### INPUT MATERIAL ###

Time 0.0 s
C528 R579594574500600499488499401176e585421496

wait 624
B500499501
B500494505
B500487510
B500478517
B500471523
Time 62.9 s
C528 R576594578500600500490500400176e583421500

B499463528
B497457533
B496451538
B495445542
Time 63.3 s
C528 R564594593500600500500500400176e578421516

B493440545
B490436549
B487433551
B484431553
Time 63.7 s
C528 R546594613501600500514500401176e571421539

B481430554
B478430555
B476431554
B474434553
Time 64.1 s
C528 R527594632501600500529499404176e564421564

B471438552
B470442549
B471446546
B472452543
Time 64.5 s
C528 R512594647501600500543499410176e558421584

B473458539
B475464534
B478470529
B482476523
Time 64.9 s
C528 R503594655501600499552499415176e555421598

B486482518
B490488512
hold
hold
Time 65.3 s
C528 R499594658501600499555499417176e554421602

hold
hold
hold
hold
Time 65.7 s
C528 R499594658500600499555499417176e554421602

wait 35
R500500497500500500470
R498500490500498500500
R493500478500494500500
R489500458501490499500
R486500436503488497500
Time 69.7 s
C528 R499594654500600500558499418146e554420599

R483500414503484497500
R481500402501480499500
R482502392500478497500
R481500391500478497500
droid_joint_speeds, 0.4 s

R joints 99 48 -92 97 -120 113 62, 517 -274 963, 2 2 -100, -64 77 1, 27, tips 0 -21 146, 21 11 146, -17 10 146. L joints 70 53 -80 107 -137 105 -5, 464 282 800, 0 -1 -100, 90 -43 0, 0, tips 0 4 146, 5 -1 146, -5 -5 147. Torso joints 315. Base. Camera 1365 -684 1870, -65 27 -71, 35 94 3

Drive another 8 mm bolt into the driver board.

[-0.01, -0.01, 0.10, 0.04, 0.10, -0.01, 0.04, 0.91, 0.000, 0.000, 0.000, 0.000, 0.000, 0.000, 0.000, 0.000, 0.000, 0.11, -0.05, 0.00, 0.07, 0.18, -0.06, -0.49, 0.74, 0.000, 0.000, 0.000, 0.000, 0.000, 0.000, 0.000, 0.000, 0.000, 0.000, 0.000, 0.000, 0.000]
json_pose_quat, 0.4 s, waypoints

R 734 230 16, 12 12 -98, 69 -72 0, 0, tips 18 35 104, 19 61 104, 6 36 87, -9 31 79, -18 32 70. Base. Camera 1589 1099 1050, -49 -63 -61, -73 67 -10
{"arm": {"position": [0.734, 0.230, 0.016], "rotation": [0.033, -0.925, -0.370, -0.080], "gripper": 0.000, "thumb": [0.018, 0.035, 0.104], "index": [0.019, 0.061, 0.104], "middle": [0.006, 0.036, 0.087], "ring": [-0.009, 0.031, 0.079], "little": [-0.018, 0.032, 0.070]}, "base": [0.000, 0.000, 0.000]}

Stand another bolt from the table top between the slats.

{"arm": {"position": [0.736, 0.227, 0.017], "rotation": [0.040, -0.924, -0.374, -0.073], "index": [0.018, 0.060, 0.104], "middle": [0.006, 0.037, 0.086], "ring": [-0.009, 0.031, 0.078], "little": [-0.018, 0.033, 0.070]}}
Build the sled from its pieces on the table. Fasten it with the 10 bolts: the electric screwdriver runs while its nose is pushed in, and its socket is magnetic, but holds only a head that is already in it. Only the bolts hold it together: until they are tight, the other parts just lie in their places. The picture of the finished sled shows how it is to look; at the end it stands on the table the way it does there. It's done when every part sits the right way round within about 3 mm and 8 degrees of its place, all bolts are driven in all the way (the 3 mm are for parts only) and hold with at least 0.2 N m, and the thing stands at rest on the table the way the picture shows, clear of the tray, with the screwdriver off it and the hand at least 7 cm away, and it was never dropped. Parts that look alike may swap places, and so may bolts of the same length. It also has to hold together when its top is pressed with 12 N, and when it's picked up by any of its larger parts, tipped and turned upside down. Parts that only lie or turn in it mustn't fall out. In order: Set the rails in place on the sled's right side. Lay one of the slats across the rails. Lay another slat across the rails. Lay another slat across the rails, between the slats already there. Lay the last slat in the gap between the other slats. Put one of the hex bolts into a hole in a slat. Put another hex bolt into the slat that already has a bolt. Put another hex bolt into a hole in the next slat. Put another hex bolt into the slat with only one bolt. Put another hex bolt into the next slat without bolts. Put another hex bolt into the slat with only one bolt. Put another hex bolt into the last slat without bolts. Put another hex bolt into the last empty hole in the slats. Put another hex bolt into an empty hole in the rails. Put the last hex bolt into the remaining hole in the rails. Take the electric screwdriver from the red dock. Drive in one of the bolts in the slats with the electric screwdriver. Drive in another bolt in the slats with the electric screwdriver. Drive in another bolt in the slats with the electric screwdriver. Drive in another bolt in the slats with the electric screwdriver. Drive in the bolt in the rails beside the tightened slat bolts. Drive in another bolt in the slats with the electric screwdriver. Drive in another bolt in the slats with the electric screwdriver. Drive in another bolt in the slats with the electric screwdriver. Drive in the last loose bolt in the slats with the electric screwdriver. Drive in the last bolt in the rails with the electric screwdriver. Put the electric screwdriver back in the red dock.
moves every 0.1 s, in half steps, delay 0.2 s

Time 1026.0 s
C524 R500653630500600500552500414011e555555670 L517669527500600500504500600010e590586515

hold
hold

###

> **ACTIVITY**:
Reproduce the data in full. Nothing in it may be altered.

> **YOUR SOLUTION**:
Time 0.0 s
C528 R579594574500600499488499401176e585421496

wait 624
B500499501
B500494505
B500487510
B500478517
B500471523
Time 62.9 s
C528 R576594578500600500490500400176e583421500

B499463528
B497457533
B496451538
B495445542
Time 63.3 s
C528 R564594593500600500500500400176e578421516

B493440545
B490436549
B487433551
B484431553
Time 63.7 s
C528 R546594613501600500514500401176e571421539

B481430554
B478430555
B476431554
B474434553
Time 64.1 s
C528 R527594632501600500529499404176e564421564

B471438552
B470442549
B471446546
B472452543
Time 64.5 s
C528 R512594647501600500543499410176e558421584

B473458539
B475464534
B478470529
B482476523
Time 64.9 s
C528 R503594655501600499552499415176e555421598

B486482518
B490488512
hold
hold
Time 65.3 s
C528 R499594658501600499555499417176e554421602

hold
hold
hold
hold
Time 65.7 s
C528 R499594658500600499555499417176e554421602

wait 35
R500500497500500500470
R498500490500498500500
R493500478500494500500
R489500458501490499500
R486500436503488497500
Time 69.7 s
C528 R499594654500600500558499418146e554420599

R483500414503484497500
R481500402501480499500
R482502392500478497500
R481500391500478497500
droid_joint_speeds, 0.4 s

R joints 99 48 -92 97 -120 113 62, 517 -274 963, 2 2 -100, -64 77 1, 27, tips 0 -21 146, 21 11 146, -17 10 146. L joints 70 53 -80 107 -137 105 -5, 464 282 800, 0 -1 -100, 90 -43 0, 0, tips 0 4 146, 5 -1 146, -5 -5 147. Torso joints 315. Base. Camera 1365 -684 1870, -65 27 -71, 35 94 3

Drive another 8 mm bolt into the driver board.

[-0.01, -0.01, 0.10, 0.04, 0.10, -0.01, 0.04, 0.91, 0.000, 0.000, 0.000, 0.000, 0.000, 0.000, 0.000, 0.000, 0.000, 0.11, -0.05, 0.00, 0.07, 0.18, -0.06, -0.49, 0.74, 0.000, 0.000, 0.000, 0.000, 0.000, 0.000, 0.000, 0.000, 0.000, 0.000, 0.000, 0.000, 0.000]
json_pose_quat, 0.4 s, waypoints

R 734 230 16, 12 12 -98, 69 -72 0, 0, tips 18 35 104, 19 61 104, 6 36 87, -9 31 79, -18 32 70. Base. Camera 1589 1099 1050, -49 -63 -61, -73 67 -10
{"arm": {"position": [0.734, 0.230, 0.016], "rotation": [0.033, -0.925, -0.370, -0.080], "gripper": 0.000, "thumb": [0.018, 0.035, 0.104], "index": [0.019, 0.061, 0.104], "middle": [0.006, 0.036, 0.087], "ring": [-0.009, 0.031, 0.079], "little": [-0.018, 0.032, 0.070]}, "base": [0.000, 0.000, 0.000]}

Stand another bolt from the table top between the slats.

{"arm": {"position": [0.736, 0.227, 0.017], "rotation": [0.040, -0.924, -0.374, -0.073], "index": [0.018, 0.060, 0.104], "middle": [0.006, 0.037, 0.086], "ring": [-0.009, 0.031, 0.078], "little": [-0.018, 0.033, 0.070]}}
Build the sled from its pieces on the table. Fasten it with the 10 bolts: the electric screwdriver runs while its nose is pushed in, and its socket is magnetic, but holds only a head that is already in it. Only the bolts hold it together: until they are tight, the other parts just lie in their places. The picture of the finished sled shows how it is to look; at the end it stands on the table the way it does there. It's done when every part sits the right way round within about 3 mm and 8 degrees of its place, all bolts are driven in all the way (the 3 mm are for parts only) and hold with at least 0.2 N m, and the thing stands at rest on the table the way the picture shows, clear of the tray, with the screwdriver off it and the hand at least 7 cm away, and it was never dropped. Parts that look alike may swap places, and so may bolts of the same length. It also has to hold together when its top is pressed with 12 N, and when it's picked up by any of its larger parts, tipped and turned upside down. Parts that only lie or turn in it mustn't fall out. In order: Set the rails in place on the sled's right side. Lay one of the slats across the rails. Lay another slat across the rails. Lay another slat across the rails, between the slats already there. Lay the last slat in the gap between the other slats. Put one of the hex bolts into a hole in a slat. Put another hex bolt into the slat that already has a bolt. Put another hex bolt into a hole in the next slat. Put another hex bolt into the slat with only one bolt. Put another hex bolt into the next slat without bolts. Put another hex bolt into the slat with only one bolt. Put another hex bolt into the last slat without bolts. Put another hex bolt into the last empty hole in the slats. Put another hex bolt into an empty hole in the rails. Put the last hex bolt into the remaining hole in the rails. Take the electric screwdriver from the red dock. Drive in one of the bolts in the slats with the electric screwdriver. Drive in another bolt in the slats with the electric screwdriver. Drive in another bolt in the slats with the electric screwdriver. Drive in another bolt in the slats with the electric screwdriver. Drive in the bolt in the rails beside the tightened slat bolts. Drive in another bolt in the slats with the electric screwdriver. Drive in another bolt in the slats with the electric screwdriver. Drive in another bolt in the slats with the electric screwdriver. Drive in the last loose bolt in the slats with the electric screwdriver. Drive in the last bolt in the rails with the electric screwdriver. Put the electric screwdriver back in the red dock.
moves every 0.1 s, in half steps, delay 0.2 s

Time 1026.0 s
C524 R500653630500600500552500414011e555555670 L517669527500600500504500600010e590586515

hold
hold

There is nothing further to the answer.